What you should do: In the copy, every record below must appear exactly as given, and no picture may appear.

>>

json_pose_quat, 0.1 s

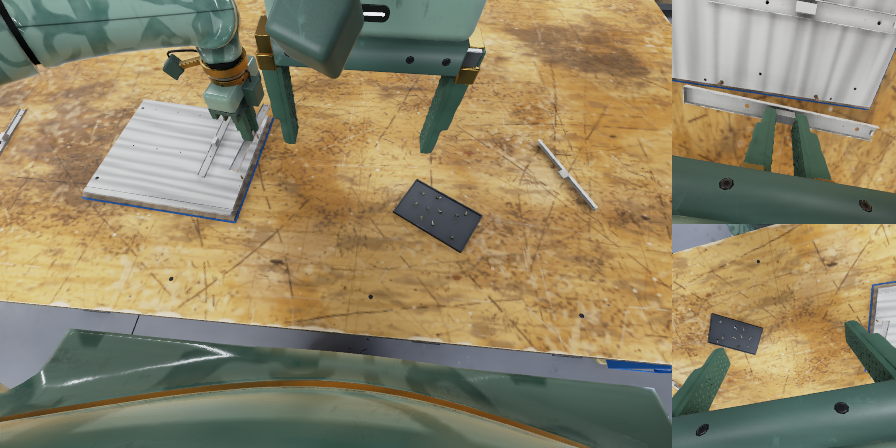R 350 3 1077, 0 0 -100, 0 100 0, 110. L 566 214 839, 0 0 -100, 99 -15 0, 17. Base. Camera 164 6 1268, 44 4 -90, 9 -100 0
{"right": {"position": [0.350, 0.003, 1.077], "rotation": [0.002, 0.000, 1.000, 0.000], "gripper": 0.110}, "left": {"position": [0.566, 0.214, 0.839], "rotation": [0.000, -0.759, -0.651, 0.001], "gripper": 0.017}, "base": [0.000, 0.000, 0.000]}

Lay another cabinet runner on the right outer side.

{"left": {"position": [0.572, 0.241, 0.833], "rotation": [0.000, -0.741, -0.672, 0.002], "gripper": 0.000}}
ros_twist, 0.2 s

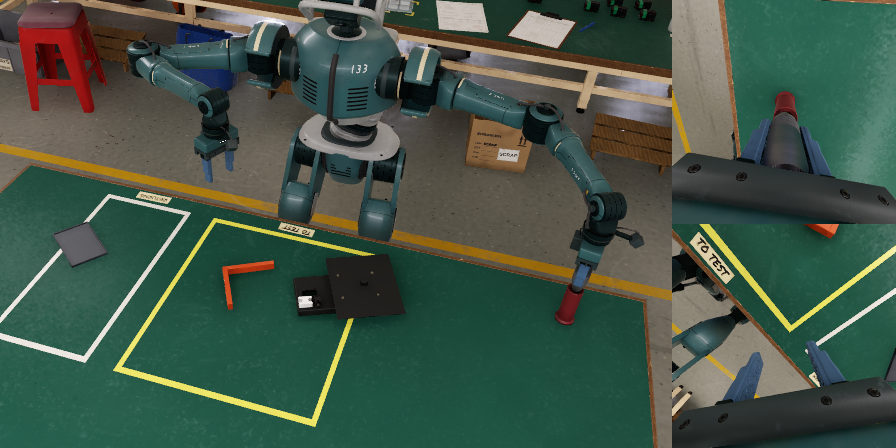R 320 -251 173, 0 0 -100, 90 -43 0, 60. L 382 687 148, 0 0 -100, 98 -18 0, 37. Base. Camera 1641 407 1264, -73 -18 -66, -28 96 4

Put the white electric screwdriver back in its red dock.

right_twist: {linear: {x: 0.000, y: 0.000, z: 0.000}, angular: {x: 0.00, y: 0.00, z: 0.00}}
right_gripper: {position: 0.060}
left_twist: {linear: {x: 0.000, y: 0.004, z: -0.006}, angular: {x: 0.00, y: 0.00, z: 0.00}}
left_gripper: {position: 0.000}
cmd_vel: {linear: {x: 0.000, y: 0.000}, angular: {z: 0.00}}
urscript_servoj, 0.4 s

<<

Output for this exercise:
json_pose_quat, 0.1 s

R 350 3 1077, 0 0 -100, 0 100 0, 110. L 566 214 839, 0 0 -100, 99 -15 0, 17. Base. Camera 164 6 1268, 44 4 -90, 9 -100 0
{"right": {"position": [0.350, 0.003, 1.077], "rotation": [0.002, 0.000, 1.000, 0.000], "gripper": 0.110}, "left": {"position": [0.566, 0.214, 0.839], "rotation": [0.000, -0.759, -0.651, 0.001], "gripper": 0.017}, "base": [0.000, 0.000, 0.000]}

Lay another cabinet runner on the right outer side.

{"left": {"position": [0.572, 0.241, 0.833], "rotation": [0.000, -0.741, -0.672, 0.002], "gripper": 0.000}}
ros_twist, 0.2 s

R 320 -251 173, 0 0 -100, 90 -43 0, 60. L 382 687 148, 0 0 -100, 98 -18 0, 37. Base. Camera 1641 407 1264, -73 -18 -66, -28 96 4

Put the white electric screwdriver back in its red dock.

right_twist: {linear: {x: 0.000, y: 0.000, z: 0.000}, angular: {x: 0.00, y: 0.00, z: 0.00}}
right_gripper: {position: 0.060}
left_twist: {linear: {x: 0.000, y: 0.004, z: -0.006}, angular: {x: 0.00, y: 0.00, z: 0.00}}
left_gripper: {position: 0.000}
cmd_vel: {linear: {x: 0.000, y: 0.000}, angular: {z: 0.00}}
urscript_servoj, 0.4 s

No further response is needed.